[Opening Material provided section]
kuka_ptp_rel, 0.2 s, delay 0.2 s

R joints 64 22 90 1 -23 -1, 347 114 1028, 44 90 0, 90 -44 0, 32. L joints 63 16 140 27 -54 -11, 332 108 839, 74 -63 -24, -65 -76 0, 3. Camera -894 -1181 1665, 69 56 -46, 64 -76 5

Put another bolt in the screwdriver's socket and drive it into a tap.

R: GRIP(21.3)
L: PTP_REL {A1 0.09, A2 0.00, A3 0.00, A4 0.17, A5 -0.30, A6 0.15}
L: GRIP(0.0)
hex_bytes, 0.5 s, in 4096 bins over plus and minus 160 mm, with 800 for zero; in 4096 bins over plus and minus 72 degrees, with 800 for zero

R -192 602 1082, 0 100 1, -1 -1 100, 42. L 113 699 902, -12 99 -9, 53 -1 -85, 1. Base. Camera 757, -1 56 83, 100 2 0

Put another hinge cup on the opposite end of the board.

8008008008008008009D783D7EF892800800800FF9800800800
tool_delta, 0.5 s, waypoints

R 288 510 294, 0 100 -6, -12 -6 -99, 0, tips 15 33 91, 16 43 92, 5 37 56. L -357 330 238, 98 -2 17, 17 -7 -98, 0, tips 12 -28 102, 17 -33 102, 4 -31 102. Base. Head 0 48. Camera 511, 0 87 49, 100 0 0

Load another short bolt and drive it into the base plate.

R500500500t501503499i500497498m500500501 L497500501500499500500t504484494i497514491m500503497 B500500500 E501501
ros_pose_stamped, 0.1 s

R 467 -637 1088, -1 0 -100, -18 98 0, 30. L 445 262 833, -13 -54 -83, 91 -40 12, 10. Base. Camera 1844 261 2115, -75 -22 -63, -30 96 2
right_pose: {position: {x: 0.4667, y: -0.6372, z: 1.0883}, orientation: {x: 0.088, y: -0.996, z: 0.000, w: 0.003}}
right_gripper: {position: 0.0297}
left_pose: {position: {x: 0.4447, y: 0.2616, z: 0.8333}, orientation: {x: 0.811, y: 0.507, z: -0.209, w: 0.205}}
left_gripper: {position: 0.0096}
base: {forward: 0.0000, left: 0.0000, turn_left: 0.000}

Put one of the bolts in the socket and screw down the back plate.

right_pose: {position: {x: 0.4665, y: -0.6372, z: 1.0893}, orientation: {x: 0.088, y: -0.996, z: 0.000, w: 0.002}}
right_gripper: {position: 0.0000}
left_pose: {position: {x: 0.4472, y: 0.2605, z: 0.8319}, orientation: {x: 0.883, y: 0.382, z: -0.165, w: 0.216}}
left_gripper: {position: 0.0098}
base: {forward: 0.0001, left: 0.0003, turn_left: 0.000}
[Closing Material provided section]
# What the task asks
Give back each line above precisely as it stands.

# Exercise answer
kuka_ptp_rel, 0.2 s, delay 0.2 s

R joints 64 22 90 1 -23 -1, 347 114 1028, 44 90 0, 90 -44 0, 32. L joints 63 16 140 27 -54 -11, 332 108 839, 74 -63 -24, -65 -76 0, 3. Camera -894 -1181 1665, 69 56 -46, 64 -76 5

Put another bolt in the screwdriver's socket and drive it into a tap.

R: GRIP(21.3)
L: PTP_REL {A1 0.09, A2 0.00, A3 0.00, A4 0.17, A5 -0.30, A6 0.15}
L: GRIP(0.0)
hex_bytes, 0.5 s, in 4096 bins over plus and minus 160 mm, with 800 for zero; in 4096 bins over plus and minus 72 degrees, with 800 for zero

R -192 602 1082, 0 100 1, -1 -1 100, 42. L 113 699 902, -12 99 -9, 53 -1 -85, 1. Base. Camera 757, -1 56 83, 100 2 0

Put another hinge cup on the opposite end of the board.

8008008008008008009D783D7EF892800800800FF9800800800
tool_delta, 0.5 s, waypoints

R 288 510 294, 0 100 -6, -12 -6 -99, 0, tips 15 33 91, 16 43 92, 5 37 56. L -357 330 238, 98 -2 17, 17 -7 -98, 0, tips 12 -28 102, 17 -33 102, 4 -31 102. Base. Head 0 48. Camera 511, 0 87 49, 100 0 0

Load another short bolt and drive it into the base plate.

R500500500t501503499i500497498m500500501 L497500501500499500500t504484494i497514491m500503497 B500500500 E501501
ros_pose_stamped, 0.1 s

R 467 -637 1088, -1 0 -100, -18 98 0, 30. L 445 262 833, -13 -54 -83, 91 -40 12, 10. Base. Camera 1844 261 2115, -75 -22 -63, -30 96 2
right_pose: {position: {x: 0.4667, y: -0.6372, z: 1.0883}, orientation: {x: 0.088, y: -0.996, z: 0.000, w: 0.003}}
right_gripper: {position: 0.0297}
left_pose: {position: {x: 0.4447, y: 0.2616, z: 0.8333}, orientation: {x: 0.811, y: 0.507, z: -0.209, w: 0.205}}
left_gripper: {position: 0.0096}
base: {forward: 0.0000, left: 0.0000, turn_left: 0.000}

Put one of the bolts in the socket and screw down the back plate.

right_pose: {position: {x: 0.4665, y: -0.6372, z: 1.0893}, orientation: {x: 0.088, y: -0.996, z: 0.000, w: 0.002}}
right_gripper: {position: 0.0000}
left_pose: {position: {x: 0.4472, y: 0.2605, z: 0.8319}, orientation: {x: 0.883, y: 0.382, z: -0.165, w: 0.216}}
left_gripper: {position: 0.0098}
base: {forward: 0.0001, left: 0.0003, turn_left: 0.000}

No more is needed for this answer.